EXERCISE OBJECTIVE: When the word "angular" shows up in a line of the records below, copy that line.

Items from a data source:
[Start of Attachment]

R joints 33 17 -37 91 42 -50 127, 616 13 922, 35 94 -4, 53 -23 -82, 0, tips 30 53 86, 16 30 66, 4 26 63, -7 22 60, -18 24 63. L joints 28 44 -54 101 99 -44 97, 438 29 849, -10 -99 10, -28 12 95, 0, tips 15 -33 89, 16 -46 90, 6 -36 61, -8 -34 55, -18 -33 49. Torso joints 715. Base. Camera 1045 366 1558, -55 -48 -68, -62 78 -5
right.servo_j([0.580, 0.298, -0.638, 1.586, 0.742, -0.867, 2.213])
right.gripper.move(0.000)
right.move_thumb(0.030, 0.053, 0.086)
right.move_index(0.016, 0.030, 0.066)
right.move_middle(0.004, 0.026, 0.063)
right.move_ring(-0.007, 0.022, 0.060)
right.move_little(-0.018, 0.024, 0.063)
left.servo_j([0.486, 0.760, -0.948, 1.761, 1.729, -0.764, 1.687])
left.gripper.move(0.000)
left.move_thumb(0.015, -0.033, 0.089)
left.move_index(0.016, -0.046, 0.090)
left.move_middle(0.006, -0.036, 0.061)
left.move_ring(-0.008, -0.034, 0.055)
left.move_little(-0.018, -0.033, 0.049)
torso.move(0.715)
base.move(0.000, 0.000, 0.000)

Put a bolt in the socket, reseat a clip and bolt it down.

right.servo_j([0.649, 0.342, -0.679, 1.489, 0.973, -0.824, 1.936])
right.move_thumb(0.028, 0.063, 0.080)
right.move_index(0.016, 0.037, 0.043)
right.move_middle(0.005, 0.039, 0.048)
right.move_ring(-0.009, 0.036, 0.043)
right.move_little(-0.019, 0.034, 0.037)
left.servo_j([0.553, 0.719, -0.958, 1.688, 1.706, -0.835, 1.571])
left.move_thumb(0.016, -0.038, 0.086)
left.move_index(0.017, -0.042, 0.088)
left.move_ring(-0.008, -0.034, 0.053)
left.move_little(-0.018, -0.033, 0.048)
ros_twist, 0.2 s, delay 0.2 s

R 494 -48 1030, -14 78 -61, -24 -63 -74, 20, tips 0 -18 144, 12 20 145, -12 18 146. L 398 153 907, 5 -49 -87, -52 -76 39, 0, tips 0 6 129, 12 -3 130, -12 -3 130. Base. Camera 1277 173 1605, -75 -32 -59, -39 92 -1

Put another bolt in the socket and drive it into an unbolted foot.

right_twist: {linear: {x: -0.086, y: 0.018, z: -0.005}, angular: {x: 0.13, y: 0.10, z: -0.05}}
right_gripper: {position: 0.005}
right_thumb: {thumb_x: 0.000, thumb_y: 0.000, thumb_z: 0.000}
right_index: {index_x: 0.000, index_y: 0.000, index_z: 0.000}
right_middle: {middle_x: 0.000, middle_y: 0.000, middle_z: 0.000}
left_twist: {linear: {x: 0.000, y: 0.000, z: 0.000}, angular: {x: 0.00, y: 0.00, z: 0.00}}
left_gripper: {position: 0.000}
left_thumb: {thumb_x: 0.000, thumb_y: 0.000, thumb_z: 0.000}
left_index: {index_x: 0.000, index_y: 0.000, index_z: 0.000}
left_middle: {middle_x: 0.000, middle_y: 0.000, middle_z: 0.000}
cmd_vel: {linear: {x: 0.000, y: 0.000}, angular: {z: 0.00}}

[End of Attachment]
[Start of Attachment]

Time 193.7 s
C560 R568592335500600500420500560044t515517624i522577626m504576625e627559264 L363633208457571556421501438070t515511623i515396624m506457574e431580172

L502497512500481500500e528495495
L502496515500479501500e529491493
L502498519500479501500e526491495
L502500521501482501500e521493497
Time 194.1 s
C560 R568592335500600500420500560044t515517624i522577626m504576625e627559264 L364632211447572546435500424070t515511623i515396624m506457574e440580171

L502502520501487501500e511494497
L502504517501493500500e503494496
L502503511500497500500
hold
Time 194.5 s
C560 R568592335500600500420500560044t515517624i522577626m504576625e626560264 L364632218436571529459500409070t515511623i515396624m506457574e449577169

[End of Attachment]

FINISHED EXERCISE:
right_twist: {linear: {x: -0.086, y: 0.018, z: -0.005}, angular: {x: 0.13, y: 0.10, z: -0.05}}
left_twist: {linear: {x: 0.000, y: 0.000, z: 0.000}, angular: {x: 0.00, y: 0.00, z: 0.00}}
cmd_vel: {linear: {x: 0.000, y: 0.000}, angular: {z: 0.00}}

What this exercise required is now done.